Ainsi, la relation de réalisation consiste à affirmer qu’en possédant une propriété mentale M, une entité quelconque possède une propriété physique réalisatrice P. Le point central de cette relation, est que la propriété P ne constitue pas une condition nécessaire à la réalisation de M. En effet, les réalisateurs sont métaphysiquement suffisants pour la réalisation. C’est ainsi que M peut avoir une occurrence sans que nécessairement P en ait une : des propriétés physiques différentes peuvent réaliser M dans différents types d’entités.
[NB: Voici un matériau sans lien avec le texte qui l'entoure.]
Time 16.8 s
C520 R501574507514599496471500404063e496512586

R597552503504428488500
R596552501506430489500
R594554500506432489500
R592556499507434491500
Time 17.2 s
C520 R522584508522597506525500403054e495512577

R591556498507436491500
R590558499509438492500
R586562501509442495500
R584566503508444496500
Autrement dit, à l’intérieur de l’image de la réalisation multiple, il n’existe pas un simple genre neural, qui, par exemple, réalise la douleur dans tous les types d’organismes. Chaque réalisateur physique distinct est suffisant, pour instancier une propriété mentale, mais pas un n’est nécessaire.
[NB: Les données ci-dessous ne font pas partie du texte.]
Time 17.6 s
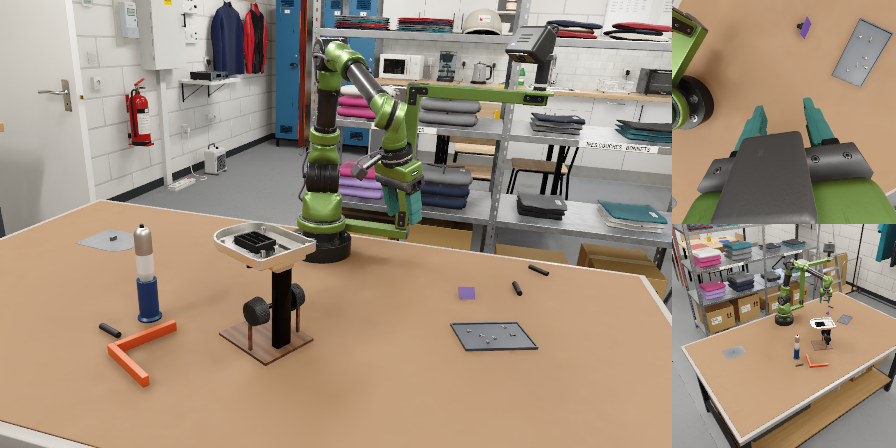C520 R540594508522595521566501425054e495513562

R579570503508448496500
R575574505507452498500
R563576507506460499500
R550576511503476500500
L’argument de la réalisation multiple trouve son origine dans l’intuition que certaines créatures pourraient avoir des sensations sans avoir un cerveau comme le notre ou même pas de cerveau du tout. Putnam, supposait ainsi – et beaucoup le suivirent – que cette intuition révélait toute l’impossibilité de la théorie de l’identité des types.
Considérons ce que doit faire le partisan de l’état cérébral pour étayer ses affirmations. Il doit spécifier un état cérébral qui soit tel que n’importe quel organisme (et pas seulement un mammifère) éprouve de la douleur si et seulement si a) il possède un cerveau d’une structure physico-chimique adéquate ; b) son cerveau est dans cet état physico-chimique. Ce qui veut dire que l’état physico-chimique en question doit être un état possible d’un cerveau de mammifère, de reptile, de mollusque (les pieuvres sont des mollusques et il est certain qu’elles éprouvent de la douleur), etc. En même temps ce ne doit pas être un état possible (physiquement possible) du cerveau de n’importe quelle créature physiquement possible qui n’éprouve pas de douleur. Même si on pouvait trouver un tel état, il doit être un état du cerveau de n’importe quel organisme vivant extraterrestre qui peut être découvert et qui soit capable d’éprouver de la douleur, avant même de pouvoir commencer à envisager qu’il soit la douleur. (Putnam, 1967, trad. Franç. p. 280-281)
Ainsi, la lecture que fait Putnam de la thèse de l’identité consiste à affirmer, que le partisan de cette thèse, en affirmant que chaque créature consciente doit être capable d’avoir des états identiques à nos états cérébraux, est engagé dans un point de vue extravagant. En conséquence, il propose que les états de conscience puissent être réalisés par différents états biologiques ou non biologiques, comme par exemple, certaines créatures ne possédant pas de cerveaux comme les nôtres, mais qui néanmoins pourraient être conscientes. Il apparaît donc que ces états mentaux pourraient être réalisables de façon multiple.
Références
- SMART, J.J.C. (1959) “Sensations and Brain Processes”, Philosophical Review, 68, reprinted in John Heil, Philosophy of Mind : a Guide and Anthology, Oxford: Oxford University Press, p. 116-127.
- PUTNAM, H. (1967) “The Nature of Mental States”, Art, Mind and Religion, University of Pittsburgh Press, trad. Franc. J.M Roy, in Philosophie de l’esprit, psychologie du sens commun et sciences de l’esprit, Textes réunis pas D. Fisette et P. Poirier (2002), Vrin, Paris.